One time I had to go to work, which I did first thing in the morning. Unfortunately, work was supposed to be second. The first thing I was supposed to do was shower and get dressed. Going to work naked is just one of the hazards of doing second things first.

Actually, I didn’t do that, it was only a dream. But I have the dream a lot, and it’s probably because I sleep naked. See Asset Management for more stuff that is vaguely related to being naked.
The Guilt Principle
To manage your time more effectively, you must first realize its urgency. Once you lose time, you never get it back. The only exception to this rule is if you’re in a spaceship traveling near the speed of light and you hit a wormhole. Otherwise, every second you waste is something you should feel really bad about. So we find that personal guilt about wasting time is the real key to time management.

This is really a loose paraphrase of Steven Covey’s fine book about time management, called First Things First. I think you’ll find, however, that my paraphrase is certainly not plagiarism. For one thing, Steven probably doesn’t recommend guilt. It’s been five years since I read the book anyway.

Goals and Other Non-Essentials
I have found that with or without goals, time seems to pass at the same rate. The majority of Americans recognize this fact and therefore refuse to set goals. I recommend this because setting goals takes an inordinate amount of time, and time is something we can never get back (see section 2). The one time I do recommend goals is when they are the second thing you have to do (see section 1). However, it is essential that you not do them first or third.
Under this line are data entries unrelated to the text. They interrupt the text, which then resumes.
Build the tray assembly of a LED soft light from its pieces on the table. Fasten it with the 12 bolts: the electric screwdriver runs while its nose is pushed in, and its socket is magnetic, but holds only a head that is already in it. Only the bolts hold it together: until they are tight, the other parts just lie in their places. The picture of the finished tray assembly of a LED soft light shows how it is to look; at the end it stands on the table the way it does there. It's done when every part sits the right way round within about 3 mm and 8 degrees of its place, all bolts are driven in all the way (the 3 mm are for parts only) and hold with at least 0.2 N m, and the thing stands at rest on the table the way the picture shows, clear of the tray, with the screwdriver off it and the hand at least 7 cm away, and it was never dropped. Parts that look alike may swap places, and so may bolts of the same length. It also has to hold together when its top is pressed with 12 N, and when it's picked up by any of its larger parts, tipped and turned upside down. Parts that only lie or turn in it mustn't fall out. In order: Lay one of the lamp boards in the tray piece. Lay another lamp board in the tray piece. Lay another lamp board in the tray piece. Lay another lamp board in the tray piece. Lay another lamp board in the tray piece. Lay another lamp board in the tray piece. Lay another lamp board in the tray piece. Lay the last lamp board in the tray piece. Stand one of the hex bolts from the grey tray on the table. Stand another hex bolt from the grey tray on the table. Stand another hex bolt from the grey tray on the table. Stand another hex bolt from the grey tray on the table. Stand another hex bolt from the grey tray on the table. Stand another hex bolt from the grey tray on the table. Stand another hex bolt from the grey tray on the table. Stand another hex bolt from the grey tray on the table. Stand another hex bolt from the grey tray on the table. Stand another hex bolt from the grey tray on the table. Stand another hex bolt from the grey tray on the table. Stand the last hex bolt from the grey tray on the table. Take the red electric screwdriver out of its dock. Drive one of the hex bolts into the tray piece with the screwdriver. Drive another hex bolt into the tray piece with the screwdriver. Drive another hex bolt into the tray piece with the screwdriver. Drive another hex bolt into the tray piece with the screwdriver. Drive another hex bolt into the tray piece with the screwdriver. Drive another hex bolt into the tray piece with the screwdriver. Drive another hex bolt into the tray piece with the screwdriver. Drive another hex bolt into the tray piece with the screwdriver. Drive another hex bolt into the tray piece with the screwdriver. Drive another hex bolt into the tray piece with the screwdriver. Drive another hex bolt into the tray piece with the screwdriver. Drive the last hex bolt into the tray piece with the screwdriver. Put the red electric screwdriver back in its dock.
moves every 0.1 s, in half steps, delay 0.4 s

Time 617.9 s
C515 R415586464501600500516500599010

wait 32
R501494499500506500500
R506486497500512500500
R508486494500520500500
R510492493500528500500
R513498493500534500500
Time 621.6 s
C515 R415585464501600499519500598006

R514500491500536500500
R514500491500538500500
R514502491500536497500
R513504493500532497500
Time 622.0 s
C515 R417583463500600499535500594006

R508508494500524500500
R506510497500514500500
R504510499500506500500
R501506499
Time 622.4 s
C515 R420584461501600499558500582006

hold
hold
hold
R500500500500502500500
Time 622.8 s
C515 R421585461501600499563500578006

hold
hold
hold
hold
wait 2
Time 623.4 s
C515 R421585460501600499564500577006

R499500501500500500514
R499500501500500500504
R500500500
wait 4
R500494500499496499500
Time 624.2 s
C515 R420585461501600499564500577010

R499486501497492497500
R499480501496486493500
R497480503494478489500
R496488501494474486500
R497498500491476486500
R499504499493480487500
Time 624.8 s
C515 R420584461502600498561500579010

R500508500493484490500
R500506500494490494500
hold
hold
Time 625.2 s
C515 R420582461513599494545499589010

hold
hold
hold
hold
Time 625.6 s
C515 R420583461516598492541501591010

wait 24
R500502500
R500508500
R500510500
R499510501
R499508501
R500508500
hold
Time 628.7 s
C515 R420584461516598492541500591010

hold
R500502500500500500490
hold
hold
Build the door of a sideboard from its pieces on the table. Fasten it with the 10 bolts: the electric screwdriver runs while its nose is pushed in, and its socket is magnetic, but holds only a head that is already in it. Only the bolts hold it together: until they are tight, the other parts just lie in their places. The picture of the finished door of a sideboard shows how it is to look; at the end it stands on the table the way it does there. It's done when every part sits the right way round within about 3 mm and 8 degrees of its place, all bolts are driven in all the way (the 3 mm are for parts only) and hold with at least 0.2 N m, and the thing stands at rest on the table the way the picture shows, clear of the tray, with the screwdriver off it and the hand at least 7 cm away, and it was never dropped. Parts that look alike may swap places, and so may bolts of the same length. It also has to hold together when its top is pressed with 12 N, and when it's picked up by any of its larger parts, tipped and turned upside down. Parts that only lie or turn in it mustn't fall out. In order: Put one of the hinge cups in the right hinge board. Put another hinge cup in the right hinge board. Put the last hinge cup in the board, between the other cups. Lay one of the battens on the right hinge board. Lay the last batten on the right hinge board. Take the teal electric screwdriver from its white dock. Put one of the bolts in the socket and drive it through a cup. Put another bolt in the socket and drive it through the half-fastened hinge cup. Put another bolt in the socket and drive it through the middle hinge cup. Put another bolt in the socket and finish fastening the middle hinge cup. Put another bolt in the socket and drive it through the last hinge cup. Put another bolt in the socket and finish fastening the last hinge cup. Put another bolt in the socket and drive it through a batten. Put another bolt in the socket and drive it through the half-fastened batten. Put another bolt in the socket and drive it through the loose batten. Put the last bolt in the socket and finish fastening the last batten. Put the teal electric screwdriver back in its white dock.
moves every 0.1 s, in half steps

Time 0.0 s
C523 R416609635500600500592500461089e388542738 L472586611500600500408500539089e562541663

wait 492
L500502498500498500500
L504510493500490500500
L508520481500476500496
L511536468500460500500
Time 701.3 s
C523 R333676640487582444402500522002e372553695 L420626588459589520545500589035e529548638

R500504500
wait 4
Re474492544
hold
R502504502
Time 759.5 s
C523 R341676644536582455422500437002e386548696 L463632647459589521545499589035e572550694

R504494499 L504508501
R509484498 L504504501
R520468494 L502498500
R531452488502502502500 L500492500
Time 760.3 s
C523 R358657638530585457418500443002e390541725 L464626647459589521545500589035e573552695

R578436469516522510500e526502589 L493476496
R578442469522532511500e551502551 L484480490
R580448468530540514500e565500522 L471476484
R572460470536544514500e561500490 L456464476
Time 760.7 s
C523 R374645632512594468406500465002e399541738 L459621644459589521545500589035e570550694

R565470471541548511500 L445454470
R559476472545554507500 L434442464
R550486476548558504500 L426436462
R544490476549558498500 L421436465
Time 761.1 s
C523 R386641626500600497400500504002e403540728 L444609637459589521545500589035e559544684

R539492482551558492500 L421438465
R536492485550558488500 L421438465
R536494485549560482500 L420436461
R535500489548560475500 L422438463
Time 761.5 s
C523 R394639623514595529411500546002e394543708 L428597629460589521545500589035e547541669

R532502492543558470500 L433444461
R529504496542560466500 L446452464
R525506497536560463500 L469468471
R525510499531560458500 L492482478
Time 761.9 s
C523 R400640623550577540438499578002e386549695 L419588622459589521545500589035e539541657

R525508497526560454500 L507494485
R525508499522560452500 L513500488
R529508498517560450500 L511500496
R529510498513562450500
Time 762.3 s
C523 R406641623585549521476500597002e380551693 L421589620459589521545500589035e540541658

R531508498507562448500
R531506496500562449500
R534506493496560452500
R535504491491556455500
If you must establish goals, I recommend 5 and 10-year goals. These are far enough out that you will never waste time trying to execute them. Additionally, you won’t feel guilty when you fail to accomplish them. If you are following the Guilt Principle, you will already feel guilty about every second you waste. Therefore, it is not necessary to fret about wasted years and decades.

Time is the Enemy
It is a truism that time doesn’t kill people. People kill people. This is evidenced by the high crime rate and second-hand smoke. However, time is still the enemy. This is because without time, we could not arrange meetings. As you will find in our Business Management section, meetings are the father of Satan. And he’s nothing to sneeze at.